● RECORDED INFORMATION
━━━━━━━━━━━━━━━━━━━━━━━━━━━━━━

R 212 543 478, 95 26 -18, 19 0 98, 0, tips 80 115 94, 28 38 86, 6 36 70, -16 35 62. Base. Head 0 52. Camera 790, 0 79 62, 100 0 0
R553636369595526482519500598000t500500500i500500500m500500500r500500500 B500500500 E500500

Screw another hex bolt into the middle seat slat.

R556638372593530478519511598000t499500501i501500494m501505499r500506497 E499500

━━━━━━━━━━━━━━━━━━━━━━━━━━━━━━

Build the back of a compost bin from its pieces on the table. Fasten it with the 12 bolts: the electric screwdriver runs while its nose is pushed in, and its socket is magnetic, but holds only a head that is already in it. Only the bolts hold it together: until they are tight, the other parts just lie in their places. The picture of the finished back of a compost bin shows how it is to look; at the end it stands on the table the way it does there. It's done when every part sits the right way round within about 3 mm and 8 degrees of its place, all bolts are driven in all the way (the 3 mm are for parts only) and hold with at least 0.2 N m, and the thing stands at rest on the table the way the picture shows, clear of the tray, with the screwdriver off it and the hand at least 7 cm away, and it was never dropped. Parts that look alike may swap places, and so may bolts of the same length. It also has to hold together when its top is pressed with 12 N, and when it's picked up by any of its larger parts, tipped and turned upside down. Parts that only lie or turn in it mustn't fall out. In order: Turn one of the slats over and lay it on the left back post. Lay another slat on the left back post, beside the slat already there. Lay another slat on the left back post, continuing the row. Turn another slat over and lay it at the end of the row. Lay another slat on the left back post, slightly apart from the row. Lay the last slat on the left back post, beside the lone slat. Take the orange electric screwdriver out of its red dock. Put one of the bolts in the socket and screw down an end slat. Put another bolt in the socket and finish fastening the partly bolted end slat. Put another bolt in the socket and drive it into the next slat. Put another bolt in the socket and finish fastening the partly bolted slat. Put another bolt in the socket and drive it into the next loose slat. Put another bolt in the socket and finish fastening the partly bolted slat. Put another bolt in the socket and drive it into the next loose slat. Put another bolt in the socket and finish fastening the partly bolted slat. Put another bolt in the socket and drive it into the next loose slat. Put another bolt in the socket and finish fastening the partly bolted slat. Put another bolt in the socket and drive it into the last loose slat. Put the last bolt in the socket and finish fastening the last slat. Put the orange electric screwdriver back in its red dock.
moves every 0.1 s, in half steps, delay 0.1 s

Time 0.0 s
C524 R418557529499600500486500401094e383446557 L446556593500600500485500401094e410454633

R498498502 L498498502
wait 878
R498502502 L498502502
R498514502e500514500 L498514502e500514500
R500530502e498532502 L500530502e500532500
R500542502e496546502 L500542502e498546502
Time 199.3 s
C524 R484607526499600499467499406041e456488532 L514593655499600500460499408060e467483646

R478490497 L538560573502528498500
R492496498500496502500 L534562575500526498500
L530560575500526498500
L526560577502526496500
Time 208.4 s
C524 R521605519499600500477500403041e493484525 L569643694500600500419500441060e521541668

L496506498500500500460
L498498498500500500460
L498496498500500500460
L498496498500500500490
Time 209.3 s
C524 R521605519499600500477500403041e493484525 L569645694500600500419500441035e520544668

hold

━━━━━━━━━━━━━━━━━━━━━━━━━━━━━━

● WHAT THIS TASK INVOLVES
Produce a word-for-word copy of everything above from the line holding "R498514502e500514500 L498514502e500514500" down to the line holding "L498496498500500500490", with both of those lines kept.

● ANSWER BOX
R498514502e500514500 L498514502e500514500
R500530502e498532502 L500530502e500532500
R500542502e496546502 L500542502e498546502
Time 199.3 s
C524 R484607526499600499467499406041e456488532 L514593655499600500460499408060e467483646

R478490497 L538560573502528498500
R492496498500496502500 L534562575500526498500
L530560575500526498500
L526560577502526496500
Time 208.4 s
C524 R521605519499600500477500403041e493484525 L569643694500600500419500441060e521541668

L496506498500500500460
L498498498500500500460
L498496498500500500460
L498496498500500500490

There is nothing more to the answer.